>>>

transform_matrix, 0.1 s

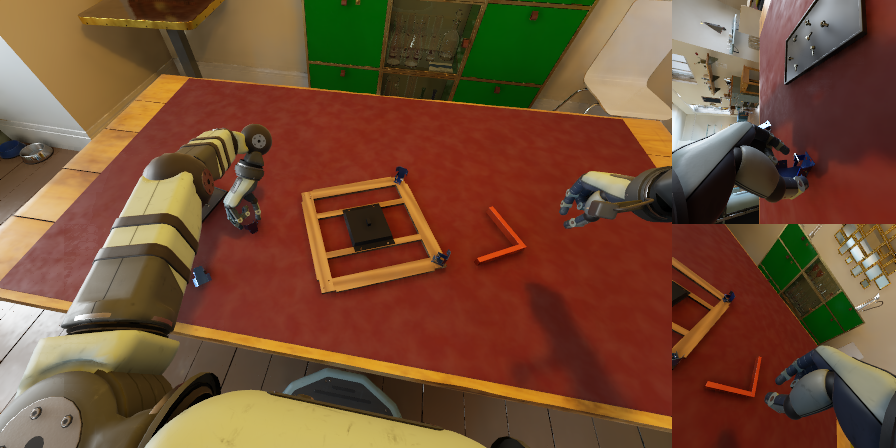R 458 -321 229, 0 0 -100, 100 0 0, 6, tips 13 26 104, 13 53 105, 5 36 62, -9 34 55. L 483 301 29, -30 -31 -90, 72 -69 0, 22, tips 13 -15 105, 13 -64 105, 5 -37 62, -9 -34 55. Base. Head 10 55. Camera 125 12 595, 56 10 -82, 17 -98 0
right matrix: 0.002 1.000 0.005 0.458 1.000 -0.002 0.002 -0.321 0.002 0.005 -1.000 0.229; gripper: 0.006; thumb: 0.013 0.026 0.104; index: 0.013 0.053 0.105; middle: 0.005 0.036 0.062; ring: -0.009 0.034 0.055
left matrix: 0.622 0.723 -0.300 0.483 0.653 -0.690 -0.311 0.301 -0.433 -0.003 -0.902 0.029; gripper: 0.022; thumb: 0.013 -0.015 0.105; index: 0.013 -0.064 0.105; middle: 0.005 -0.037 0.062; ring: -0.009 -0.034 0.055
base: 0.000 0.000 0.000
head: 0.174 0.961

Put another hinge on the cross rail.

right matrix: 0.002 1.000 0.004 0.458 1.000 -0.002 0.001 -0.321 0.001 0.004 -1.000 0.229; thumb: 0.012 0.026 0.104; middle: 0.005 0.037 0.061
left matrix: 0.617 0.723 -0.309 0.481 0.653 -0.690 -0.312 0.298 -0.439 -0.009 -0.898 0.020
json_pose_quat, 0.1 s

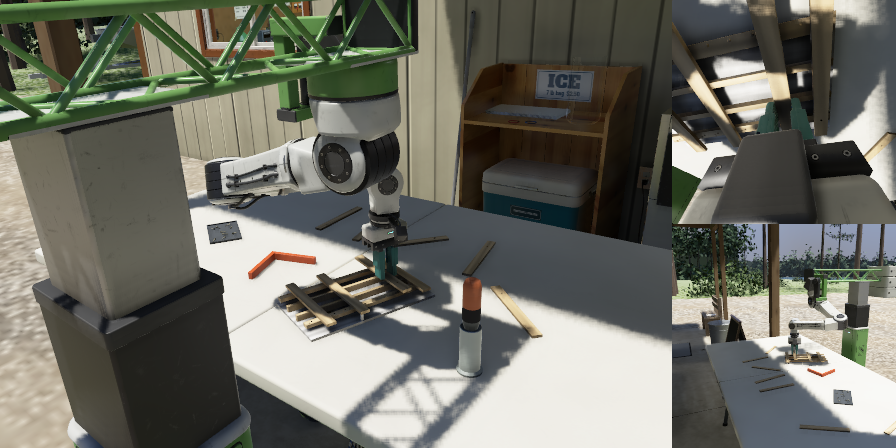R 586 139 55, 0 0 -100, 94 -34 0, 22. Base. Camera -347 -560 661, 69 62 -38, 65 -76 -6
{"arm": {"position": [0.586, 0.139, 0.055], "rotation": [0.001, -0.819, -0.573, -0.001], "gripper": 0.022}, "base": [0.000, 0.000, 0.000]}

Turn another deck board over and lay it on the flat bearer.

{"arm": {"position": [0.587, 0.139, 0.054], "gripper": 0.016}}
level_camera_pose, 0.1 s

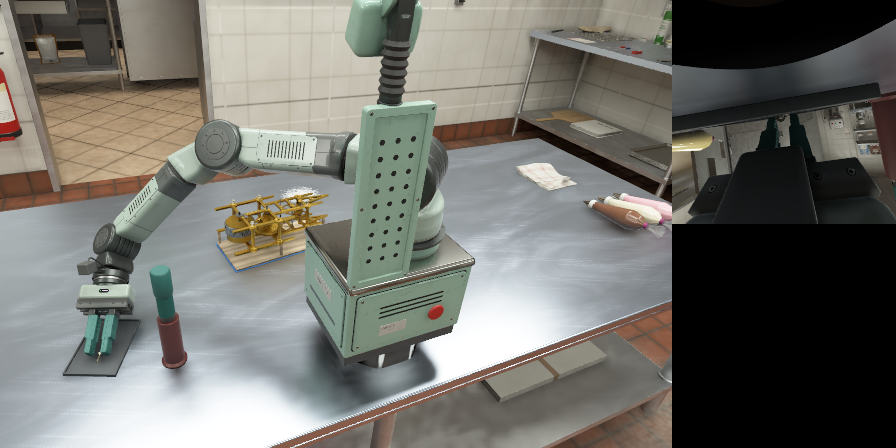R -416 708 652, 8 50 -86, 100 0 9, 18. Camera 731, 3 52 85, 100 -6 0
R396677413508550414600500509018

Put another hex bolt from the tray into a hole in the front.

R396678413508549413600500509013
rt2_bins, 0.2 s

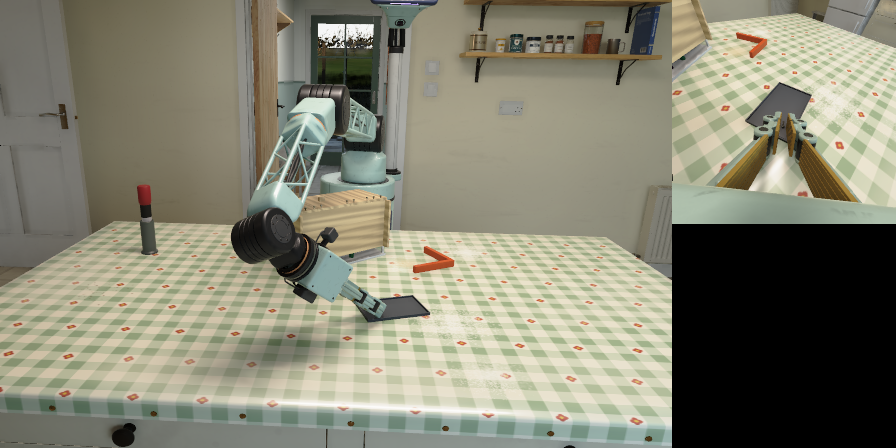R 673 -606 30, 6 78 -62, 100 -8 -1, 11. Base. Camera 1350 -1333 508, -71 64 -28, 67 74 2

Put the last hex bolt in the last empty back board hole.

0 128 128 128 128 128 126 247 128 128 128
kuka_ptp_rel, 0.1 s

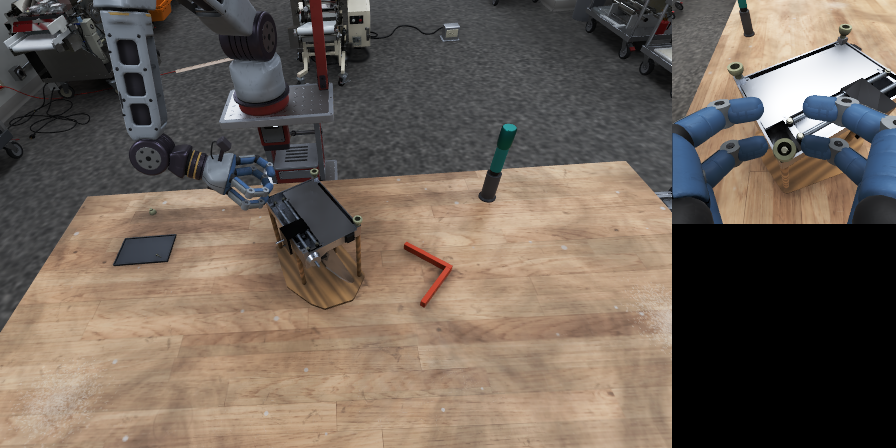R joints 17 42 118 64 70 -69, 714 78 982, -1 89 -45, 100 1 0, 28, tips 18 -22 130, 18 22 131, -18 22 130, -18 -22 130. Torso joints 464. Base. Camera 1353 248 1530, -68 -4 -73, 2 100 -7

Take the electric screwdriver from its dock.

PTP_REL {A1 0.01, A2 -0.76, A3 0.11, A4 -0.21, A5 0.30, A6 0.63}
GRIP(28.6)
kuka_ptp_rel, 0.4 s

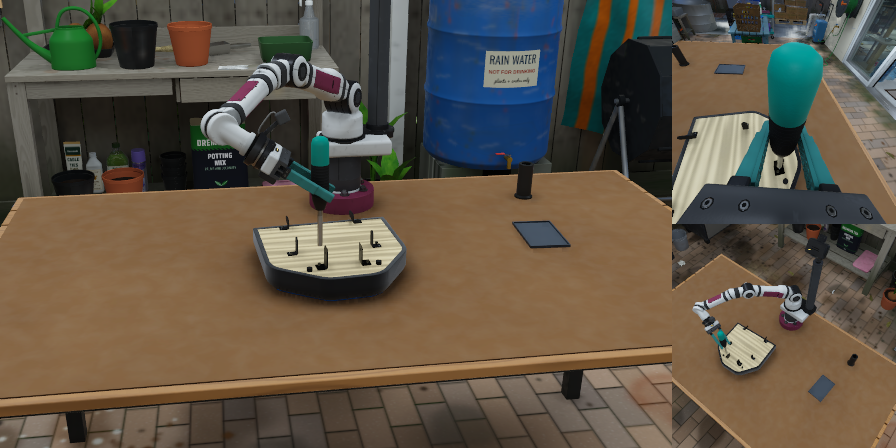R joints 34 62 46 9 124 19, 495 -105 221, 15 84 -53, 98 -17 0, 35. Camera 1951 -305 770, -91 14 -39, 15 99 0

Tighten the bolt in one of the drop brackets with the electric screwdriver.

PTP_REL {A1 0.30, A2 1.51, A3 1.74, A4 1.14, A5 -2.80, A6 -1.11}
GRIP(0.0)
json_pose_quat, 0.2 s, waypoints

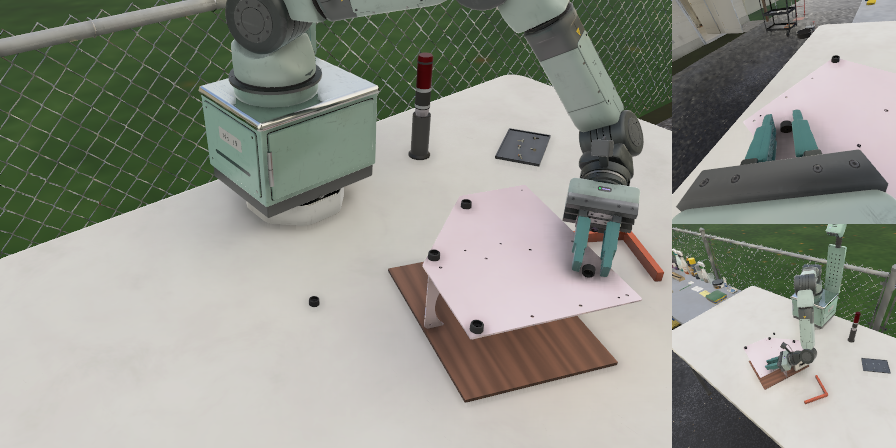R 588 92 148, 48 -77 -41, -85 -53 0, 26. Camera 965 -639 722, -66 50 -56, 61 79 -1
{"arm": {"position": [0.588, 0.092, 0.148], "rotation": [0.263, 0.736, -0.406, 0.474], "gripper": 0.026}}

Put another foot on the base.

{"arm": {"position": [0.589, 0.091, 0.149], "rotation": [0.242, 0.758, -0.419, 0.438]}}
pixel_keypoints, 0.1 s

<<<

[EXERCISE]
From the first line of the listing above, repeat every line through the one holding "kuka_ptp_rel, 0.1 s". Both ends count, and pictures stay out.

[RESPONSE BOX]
transform_matrix, 0.1 s

R 458 -321 229, 0 0 -100, 100 0 0, 6, tips 13 26 104, 13 53 105, 5 36 62, -9 34 55. L 483 301 29, -30 -31 -90, 72 -69 0, 22, tips 13 -15 105, 13 -64 105, 5 -37 62, -9 -34 55. Base. Head 10 55. Camera 125 12 595, 56 10 -82, 17 -98 0
right matrix: 0.002 1.000 0.005 0.458 1.000 -0.002 0.002 -0.321 0.002 0.005 -1.000 0.229; gripper: 0.006; thumb: 0.013 0.026 0.104; index: 0.013 0.053 0.105; middle: 0.005 0.036 0.062; ring: -0.009 0.034 0.055
left matrix: 0.622 0.723 -0.300 0.483 0.653 -0.690 -0.311 0.301 -0.433 -0.003 -0.902 0.029; gripper: 0.022; thumb: 0.013 -0.015 0.105; index: 0.013 -0.064 0.105; middle: 0.005 -0.037 0.062; ring: -0.009 -0.034 0.055
base: 0.000 0.000 0.000
head: 0.174 0.961

Put another hinge on the cross rail.

right matrix: 0.002 1.000 0.004 0.458 1.000 -0.002 0.001 -0.321 0.001 0.004 -1.000 0.229; thumb: 0.012 0.026 0.104; middle: 0.005 0.037 0.061
left matrix: 0.617 0.723 -0.309 0.481 0.653 -0.690 -0.312 0.298 -0.439 -0.009 -0.898 0.020
json_pose_quat, 0.1 s

R 586 139 55, 0 0 -100, 94 -34 0, 22. Base. Camera -347 -560 661, 69 62 -38, 65 -76 -6
{"arm": {"position": [0.586, 0.139, 0.055], "rotation": [0.001, -0.819, -0.573, -0.001], "gripper": 0.022}, "base": [0.000, 0.000, 0.000]}

Turn another deck board over and lay it on the flat bearer.

{"arm": {"position": [0.587, 0.139, 0.054], "gripper": 0.016}}
level_camera_pose, 0.1 s

R -416 708 652, 8 50 -86, 100 0 9, 18. Camera 731, 3 52 85, 100 -6 0
R396677413508550414600500509018

Put another hex bolt from the tray into a hole in the front.

R396678413508549413600500509013
rt2_bins, 0.2 s

R 673 -606 30, 6 78 -62, 100 -8 -1, 11. Base. Camera 1350 -1333 508, -71 64 -28, 67 74 2

Put the last hex bolt in the last empty back board hole.

0 128 128 128 128 128 126 247 128 128 128
kuka_ptp_rel, 0.1 s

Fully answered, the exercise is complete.